Die US-Wahlen 2024 werden wieder viele frustrierte Verlierer hinterlassen. Dies zu verhindern, wäre eigentlich “the name of the game” dieser Tage, um eine immer tiefere Spaltung der Gesellschaft zu verhindern und die grossen Themen der Zukunft breit abgestützt anzugehen. Eine Regierung am einen oder anderen Ende des Spektrums ist Gift für den gesellschaftlichen Konsens.
Es ist nicht leicht, dieses Problem zu lösen. Grundlegende Wahlreformen sind wohl eher unwahrscheinlich, zu viel hängt an den bestehenden Systemen dran.
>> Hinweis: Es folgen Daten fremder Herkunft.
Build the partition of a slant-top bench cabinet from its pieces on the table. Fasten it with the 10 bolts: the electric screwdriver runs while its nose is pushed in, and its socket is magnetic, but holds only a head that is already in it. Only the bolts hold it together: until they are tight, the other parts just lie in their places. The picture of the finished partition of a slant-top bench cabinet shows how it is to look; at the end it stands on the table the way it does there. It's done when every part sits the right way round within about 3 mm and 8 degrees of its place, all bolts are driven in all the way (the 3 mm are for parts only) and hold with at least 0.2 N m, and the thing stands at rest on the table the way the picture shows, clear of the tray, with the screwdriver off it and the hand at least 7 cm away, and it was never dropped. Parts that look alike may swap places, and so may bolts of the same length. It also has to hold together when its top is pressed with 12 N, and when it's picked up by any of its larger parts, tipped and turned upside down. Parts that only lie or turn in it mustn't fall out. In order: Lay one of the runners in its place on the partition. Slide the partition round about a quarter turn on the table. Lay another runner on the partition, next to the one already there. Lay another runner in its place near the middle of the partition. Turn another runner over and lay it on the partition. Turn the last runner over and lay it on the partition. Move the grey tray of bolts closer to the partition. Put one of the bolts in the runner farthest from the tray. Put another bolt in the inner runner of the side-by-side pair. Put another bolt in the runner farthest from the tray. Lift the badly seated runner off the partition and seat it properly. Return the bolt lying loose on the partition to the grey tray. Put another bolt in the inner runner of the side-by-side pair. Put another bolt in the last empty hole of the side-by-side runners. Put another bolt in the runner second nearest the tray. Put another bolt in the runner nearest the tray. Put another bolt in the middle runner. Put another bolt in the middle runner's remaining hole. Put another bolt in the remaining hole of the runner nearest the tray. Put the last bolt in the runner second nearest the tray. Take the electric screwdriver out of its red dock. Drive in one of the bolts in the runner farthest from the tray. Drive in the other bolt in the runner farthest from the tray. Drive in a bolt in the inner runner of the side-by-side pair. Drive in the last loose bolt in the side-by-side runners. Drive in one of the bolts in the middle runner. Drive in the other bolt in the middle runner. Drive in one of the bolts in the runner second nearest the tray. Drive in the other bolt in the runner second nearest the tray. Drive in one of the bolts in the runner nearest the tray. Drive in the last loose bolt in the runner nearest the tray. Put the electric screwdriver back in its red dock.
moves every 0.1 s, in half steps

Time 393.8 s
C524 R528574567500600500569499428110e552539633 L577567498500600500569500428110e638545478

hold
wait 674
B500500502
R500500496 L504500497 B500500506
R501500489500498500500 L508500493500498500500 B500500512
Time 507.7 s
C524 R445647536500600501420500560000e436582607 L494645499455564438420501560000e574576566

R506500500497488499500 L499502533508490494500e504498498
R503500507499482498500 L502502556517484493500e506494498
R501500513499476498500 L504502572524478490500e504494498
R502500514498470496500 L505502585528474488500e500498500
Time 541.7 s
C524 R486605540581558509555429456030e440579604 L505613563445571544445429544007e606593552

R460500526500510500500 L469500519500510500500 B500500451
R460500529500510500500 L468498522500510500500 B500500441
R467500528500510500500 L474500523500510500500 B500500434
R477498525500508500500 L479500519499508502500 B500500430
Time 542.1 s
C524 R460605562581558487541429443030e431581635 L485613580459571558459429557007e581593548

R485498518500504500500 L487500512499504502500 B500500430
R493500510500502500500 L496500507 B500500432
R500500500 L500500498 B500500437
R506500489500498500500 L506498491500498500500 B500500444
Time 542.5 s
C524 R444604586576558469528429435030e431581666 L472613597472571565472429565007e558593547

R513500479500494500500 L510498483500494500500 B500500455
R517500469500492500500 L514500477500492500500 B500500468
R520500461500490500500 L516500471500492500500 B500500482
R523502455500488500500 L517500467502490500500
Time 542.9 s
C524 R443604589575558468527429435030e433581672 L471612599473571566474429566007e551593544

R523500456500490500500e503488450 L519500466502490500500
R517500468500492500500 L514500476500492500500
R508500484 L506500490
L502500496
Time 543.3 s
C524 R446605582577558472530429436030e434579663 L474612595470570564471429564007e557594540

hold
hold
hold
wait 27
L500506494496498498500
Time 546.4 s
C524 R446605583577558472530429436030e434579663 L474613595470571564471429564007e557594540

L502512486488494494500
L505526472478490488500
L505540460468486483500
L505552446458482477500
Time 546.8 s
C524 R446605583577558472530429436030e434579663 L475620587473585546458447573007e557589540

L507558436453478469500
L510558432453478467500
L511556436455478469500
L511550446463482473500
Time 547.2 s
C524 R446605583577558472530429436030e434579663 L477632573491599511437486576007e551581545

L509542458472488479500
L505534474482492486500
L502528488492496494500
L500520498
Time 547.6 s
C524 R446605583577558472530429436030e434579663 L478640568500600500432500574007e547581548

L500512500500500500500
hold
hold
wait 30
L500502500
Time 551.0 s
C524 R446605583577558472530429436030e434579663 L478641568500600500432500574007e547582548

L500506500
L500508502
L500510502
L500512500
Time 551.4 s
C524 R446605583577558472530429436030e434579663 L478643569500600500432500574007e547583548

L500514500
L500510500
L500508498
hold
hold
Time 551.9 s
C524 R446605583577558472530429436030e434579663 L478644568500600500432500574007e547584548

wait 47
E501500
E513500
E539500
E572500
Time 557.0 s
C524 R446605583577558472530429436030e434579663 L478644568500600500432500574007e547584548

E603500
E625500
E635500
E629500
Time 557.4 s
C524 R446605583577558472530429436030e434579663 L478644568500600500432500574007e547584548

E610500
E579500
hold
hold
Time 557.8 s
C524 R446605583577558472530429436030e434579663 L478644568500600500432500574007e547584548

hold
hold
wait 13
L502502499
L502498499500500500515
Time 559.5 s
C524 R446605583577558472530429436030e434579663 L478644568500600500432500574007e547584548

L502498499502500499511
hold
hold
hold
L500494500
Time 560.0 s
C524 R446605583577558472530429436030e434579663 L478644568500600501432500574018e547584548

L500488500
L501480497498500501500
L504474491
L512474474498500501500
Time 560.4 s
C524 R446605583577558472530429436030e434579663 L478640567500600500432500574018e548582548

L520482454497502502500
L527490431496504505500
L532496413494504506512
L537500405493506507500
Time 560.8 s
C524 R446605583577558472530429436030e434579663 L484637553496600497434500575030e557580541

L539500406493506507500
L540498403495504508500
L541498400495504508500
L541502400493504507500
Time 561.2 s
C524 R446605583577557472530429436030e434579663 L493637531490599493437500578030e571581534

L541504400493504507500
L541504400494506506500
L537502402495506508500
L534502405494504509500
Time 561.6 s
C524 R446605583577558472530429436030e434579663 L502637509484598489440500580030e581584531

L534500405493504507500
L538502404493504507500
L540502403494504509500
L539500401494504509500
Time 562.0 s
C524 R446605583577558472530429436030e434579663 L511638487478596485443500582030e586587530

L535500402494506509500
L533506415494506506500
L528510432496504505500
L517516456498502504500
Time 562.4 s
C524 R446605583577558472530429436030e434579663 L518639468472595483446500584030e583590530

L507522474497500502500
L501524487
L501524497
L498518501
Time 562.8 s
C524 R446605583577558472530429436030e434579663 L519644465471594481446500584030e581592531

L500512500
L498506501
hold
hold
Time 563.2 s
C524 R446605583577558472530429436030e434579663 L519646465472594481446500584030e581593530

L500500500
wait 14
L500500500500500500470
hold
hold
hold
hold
Linderung könnte die Einführung von Volksabstimmungen Schweizer Art als zusätzliches Demokratieelement bringen. Sie haben den grossen Vorteil, dass, nachdem der Souverän gesprochen hat, einige nicht für eine gesamte Wahlperiode “Verlierer” sind, sondern weiter mit gestalten können. Und es diszipliniert Regierungen dazu, den breiten Konsens zu suchen.